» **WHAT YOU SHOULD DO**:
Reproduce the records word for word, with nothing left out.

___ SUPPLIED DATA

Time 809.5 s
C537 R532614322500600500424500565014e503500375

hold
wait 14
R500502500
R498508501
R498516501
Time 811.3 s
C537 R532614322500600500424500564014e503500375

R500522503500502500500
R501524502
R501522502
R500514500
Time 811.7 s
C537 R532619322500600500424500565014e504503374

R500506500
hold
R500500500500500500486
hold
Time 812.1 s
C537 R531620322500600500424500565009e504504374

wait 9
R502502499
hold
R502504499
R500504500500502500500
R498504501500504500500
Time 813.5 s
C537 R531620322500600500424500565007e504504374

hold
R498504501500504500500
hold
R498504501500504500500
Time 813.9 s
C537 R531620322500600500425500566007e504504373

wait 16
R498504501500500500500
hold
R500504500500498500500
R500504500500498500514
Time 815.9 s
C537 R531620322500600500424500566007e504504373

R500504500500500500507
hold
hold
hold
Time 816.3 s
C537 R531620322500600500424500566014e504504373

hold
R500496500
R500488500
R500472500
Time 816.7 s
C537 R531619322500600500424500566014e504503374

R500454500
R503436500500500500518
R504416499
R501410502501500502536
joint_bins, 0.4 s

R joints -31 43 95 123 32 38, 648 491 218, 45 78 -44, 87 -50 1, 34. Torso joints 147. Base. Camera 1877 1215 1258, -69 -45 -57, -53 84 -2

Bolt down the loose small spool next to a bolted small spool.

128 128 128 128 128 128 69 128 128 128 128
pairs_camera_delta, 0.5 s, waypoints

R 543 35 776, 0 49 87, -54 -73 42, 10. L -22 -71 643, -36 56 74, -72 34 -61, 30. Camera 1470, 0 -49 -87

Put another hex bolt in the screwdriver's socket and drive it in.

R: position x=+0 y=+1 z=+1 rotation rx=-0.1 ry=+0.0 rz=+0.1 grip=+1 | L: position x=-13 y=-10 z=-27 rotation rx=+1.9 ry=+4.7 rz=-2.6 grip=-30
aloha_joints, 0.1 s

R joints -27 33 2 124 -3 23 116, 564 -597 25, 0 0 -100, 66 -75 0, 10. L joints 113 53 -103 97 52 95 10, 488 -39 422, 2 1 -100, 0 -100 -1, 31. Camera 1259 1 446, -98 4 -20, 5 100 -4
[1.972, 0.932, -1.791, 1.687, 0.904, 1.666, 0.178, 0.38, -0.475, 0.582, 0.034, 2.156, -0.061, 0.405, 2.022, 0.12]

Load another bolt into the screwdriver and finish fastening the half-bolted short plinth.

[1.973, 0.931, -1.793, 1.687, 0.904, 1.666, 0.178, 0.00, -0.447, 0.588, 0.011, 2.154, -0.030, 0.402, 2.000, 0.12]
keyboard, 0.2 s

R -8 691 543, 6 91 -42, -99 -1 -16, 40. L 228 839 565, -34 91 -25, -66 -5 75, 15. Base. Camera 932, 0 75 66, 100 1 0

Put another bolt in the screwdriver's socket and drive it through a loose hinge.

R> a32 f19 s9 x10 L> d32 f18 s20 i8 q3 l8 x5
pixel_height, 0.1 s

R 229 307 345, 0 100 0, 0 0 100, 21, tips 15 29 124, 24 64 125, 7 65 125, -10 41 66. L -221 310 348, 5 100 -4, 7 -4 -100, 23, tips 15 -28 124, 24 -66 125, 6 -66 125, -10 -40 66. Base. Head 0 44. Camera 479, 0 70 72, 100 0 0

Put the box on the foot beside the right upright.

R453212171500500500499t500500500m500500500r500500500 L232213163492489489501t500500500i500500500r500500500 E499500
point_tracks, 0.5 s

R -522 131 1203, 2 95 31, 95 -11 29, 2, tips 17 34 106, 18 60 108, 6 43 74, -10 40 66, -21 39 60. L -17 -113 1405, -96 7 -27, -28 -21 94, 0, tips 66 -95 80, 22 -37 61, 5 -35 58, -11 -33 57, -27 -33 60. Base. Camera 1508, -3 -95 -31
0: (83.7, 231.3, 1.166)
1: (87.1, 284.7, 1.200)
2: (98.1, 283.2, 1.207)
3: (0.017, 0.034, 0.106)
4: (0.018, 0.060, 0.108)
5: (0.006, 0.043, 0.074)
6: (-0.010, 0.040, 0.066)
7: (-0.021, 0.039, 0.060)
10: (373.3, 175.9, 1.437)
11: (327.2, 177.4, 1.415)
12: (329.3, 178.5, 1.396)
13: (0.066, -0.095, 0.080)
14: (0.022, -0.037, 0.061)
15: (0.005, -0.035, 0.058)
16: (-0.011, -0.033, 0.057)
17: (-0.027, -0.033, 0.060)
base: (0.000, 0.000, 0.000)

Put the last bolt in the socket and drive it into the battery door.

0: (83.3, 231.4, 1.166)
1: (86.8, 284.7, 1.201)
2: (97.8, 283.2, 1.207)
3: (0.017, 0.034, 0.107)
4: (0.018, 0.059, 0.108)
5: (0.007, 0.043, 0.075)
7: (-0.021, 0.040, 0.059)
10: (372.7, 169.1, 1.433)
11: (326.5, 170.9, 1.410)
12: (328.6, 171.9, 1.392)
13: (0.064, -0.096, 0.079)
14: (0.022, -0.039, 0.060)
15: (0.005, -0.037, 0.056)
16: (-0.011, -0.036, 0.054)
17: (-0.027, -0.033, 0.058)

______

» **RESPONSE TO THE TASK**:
Time 809.5 s
C537 R532614322500600500424500565014e503500375

hold
wait 14
R500502500
R498508501
R498516501
Time 811.3 s
C537 R532614322500600500424500564014e503500375

R500522503500502500500
R501524502
R501522502
R500514500
Time 811.7 s
C537 R532619322500600500424500565014e504503374

R500506500
hold
R500500500500500500486
hold
Time 812.1 s
C537 R531620322500600500424500565009e504504374

wait 9
R502502499
hold
R502504499
R500504500500502500500
R498504501500504500500
Time 813.5 s
C537 R531620322500600500424500565007e504504374

hold
R498504501500504500500
hold
R498504501500504500500
Time 813.9 s
C537 R531620322500600500425500566007e504504373

wait 16
R498504501500500500500
hold
R500504500500498500500
R500504500500498500514
Time 815.9 s
C537 R531620322500600500424500566007e504504373

R500504500500500500507
hold
hold
hold
Time 816.3 s
C537 R531620322500600500424500566014e504504373

hold
R500496500
R500488500
R500472500
Time 816.7 s
C537 R531619322500600500424500566014e504503374

R500454500
R503436500500500500518
R504416499
R501410502501500502536
joint_bins, 0.4 s

R joints -31 43 95 123 32 38, 648 491 218, 45 78 -44, 87 -50 1, 34. Torso joints 147. Base. Camera 1877 1215 1258, -69 -45 -57, -53 84 -2

Bolt down the loose small spool next to a bolted small spool.

128 128 128 128 128 128 69 128 128 128 128
pairs_camera_delta, 0.5 s, waypoints

R 543 35 776, 0 49 87, -54 -73 42, 10. L -22 -71 643, -36 56 74, -72 34 -61, 30. Camera 1470, 0 -49 -87

Put another hex bolt in the screwdriver's socket and drive it in.

R: position x=+0 y=+1 z=+1 rotation rx=-0.1 ry=+0.0 rz=+0.1 grip=+1 | L: position x=-13 y=-10 z=-27 rotation rx=+1.9 ry=+4.7 rz=-2.6 grip=-30
aloha_joints, 0.1 s

R joints -27 33 2 124 -3 23 116, 564 -597 25, 0 0 -100, 66 -75 0, 10. L joints 113 53 -103 97 52 95 10, 488 -39 422, 2 1 -100, 0 -100 -1, 31. Camera 1259 1 446, -98 4 -20, 5 100 -4
[1.972, 0.932, -1.791, 1.687, 0.904, 1.666, 0.178, 0.38, -0.475, 0.582, 0.034, 2.156, -0.061, 0.405, 2.022, 0.12]

Load another bolt into the screwdriver and finish fastening the half-bolted short plinth.

[1.973, 0.931, -1.793, 1.687, 0.904, 1.666, 0.178, 0.00, -0.447, 0.588, 0.011, 2.154, -0.030, 0.402, 2.000, 0.12]
keyboard, 0.2 s

R -8 691 543, 6 91 -42, -99 -1 -16, 40. L 228 839 565, -34 91 -25, -66 -5 75, 15. Base. Camera 932, 0 75 66, 100 1 0

Put another bolt in the screwdriver's socket and drive it through a loose hinge.

R> a32 f19 s9 x10 L> d32 f18 s20 i8 q3 l8 x5
pixel_height, 0.1 s

R 229 307 345, 0 100 0, 0 0 100, 21, tips 15 29 124, 24 64 125, 7 65 125, -10 41 66. L -221 310 348, 5 100 -4, 7 -4 -100, 23, tips 15 -28 124, 24 -66 125, 6 -66 125, -10 -40 66. Base. Head 0 44. Camera 479, 0 70 72, 100 0 0

Put the box on the foot beside the right upright.

R453212171500500500499t500500500m500500500r500500500 L232213163492489489501t500500500i500500500r500500500 E499500
point_tracks, 0.5 s

R -522 131 1203, 2 95 31, 95 -11 29, 2, tips 17 34 106, 18 60 108, 6 43 74, -10 40 66, -21 39 60. L -17 -113 1405, -96 7 -27, -28 -21 94, 0, tips 66 -95 80, 22 -37 61, 5 -35 58, -11 -33 57, -27 -33 60. Base. Camera 1508, -3 -95 -31
0: (83.7, 231.3, 1.166)
1: (87.1, 284.7, 1.200)
2: (98.1, 283.2, 1.207)
3: (0.017, 0.034, 0.106)
4: (0.018, 0.060, 0.108)
5: (0.006, 0.043, 0.074)
6: (-0.010, 0.040, 0.066)
7: (-0.021, 0.039, 0.060)
10: (373.3, 175.9, 1.437)
11: (327.2, 177.4, 1.415)
12: (329.3, 178.5, 1.396)
13: (0.066, -0.095, 0.080)
14: (0.022, -0.037, 0.061)
15: (0.005, -0.035, 0.058)
16: (-0.011, -0.033, 0.057)
17: (-0.027, -0.033, 0.060)
base: (0.000, 0.000, 0.000)

Put the last bolt in the socket and drive it into the battery door.

0: (83.3, 231.4, 1.166)
1: (86.8, 284.7, 1.201)
2: (97.8, 283.2, 1.207)
3: (0.017, 0.034, 0.107)
4: (0.018, 0.059, 0.108)
5: (0.007, 0.043, 0.075)
7: (-0.021, 0.040, 0.059)
10: (372.7, 169.1, 1.433)
11: (326.5, 170.9, 1.410)
12: (328.6, 171.9, 1.392)
13: (0.064, -0.096, 0.079)
14: (0.022, -0.039, 0.060)
15: (0.005, -0.037, 0.056)
16: (-0.011, -0.036, 0.054)
17: (-0.027, -0.033, 0.058)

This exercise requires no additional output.